Four Horsemen and a Pack Donkey, by Ricardo Marques (EBA Sociologia - Sociology Jobs and Scholarships /Lusango - Consulting for Development) (Trad: Ana Sofia Baptista)
Four Horsemen and a Pack Donkey, by Ricardo Marques (EBA Sociologia - Sociology Jobs and Scholarships /Lusango - Consulting for Development) (Trad: Ana Sofia Baptista)
In a
truncated vision and in the words of the “Four Horsemen of the Apocalypse”, described
in the Book of Revelation, in all our imagery, in everything that these times
entail enigmatic and symbolic and where all the projection of scenarios is
uncertain.
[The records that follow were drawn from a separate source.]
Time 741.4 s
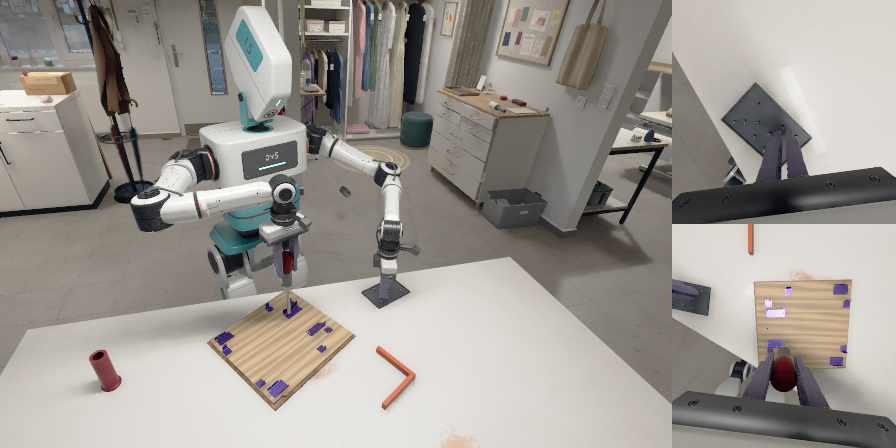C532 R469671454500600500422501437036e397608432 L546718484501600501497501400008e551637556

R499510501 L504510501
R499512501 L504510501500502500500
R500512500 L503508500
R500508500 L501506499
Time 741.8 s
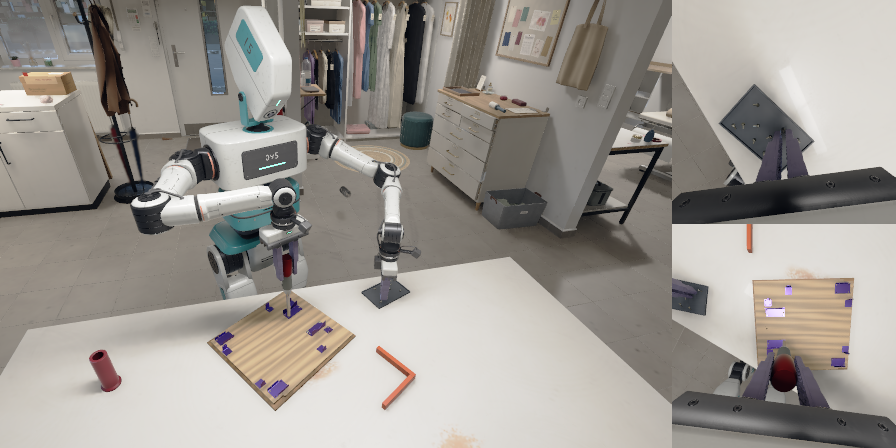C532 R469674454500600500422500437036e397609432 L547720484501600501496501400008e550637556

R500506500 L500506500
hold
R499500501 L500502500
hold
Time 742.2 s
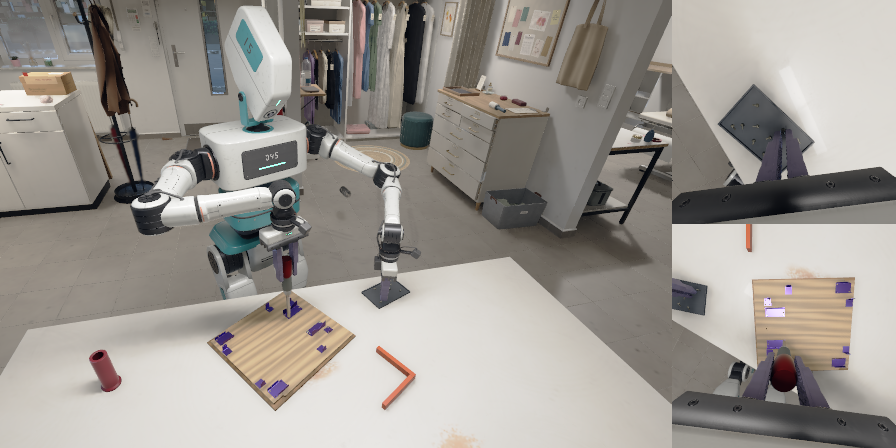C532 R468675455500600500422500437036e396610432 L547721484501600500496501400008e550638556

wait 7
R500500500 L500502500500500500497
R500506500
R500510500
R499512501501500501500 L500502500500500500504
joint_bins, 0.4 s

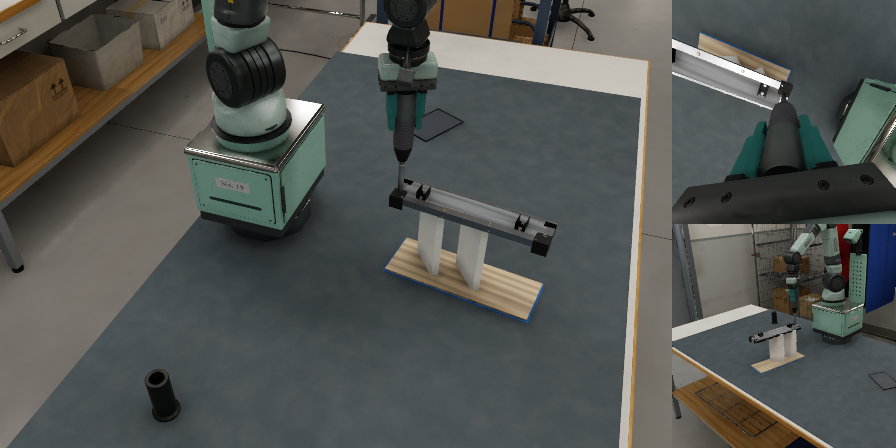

In addition to the symbols of mysticism and what is sociologically
mirrored in a reality for which we have not yet woken up.
In our
contemporaneity, or in societies that, despite civilizational advancement,
order has always lived with chaos, most of which being the same “vacuum” - in
everything it can mean in terms of social imbalance, resource distribution, social,
gender, racial inequality, between countries, etc. - no matter how many filters
and masks we wear, weaknesses have always been structural. Because they are
structural, the response capacity of Governments and individuals becomes more
complex.
At the
heart of this inability, trotting and galloping is metaphor. Four riders and a pack
donkey. The hooves of the four horses trot bloodily across the mountainside. At
its base, the donkey waits. With eyes fixed on television, it is expected that
the peak will be reached. From the mountain or the plateau.
In the
oscillation of the curves, but in the violence of the hooves down the slope ...
The
plague. However metaphorical, however “Camusian” it is, this Pandemic is this.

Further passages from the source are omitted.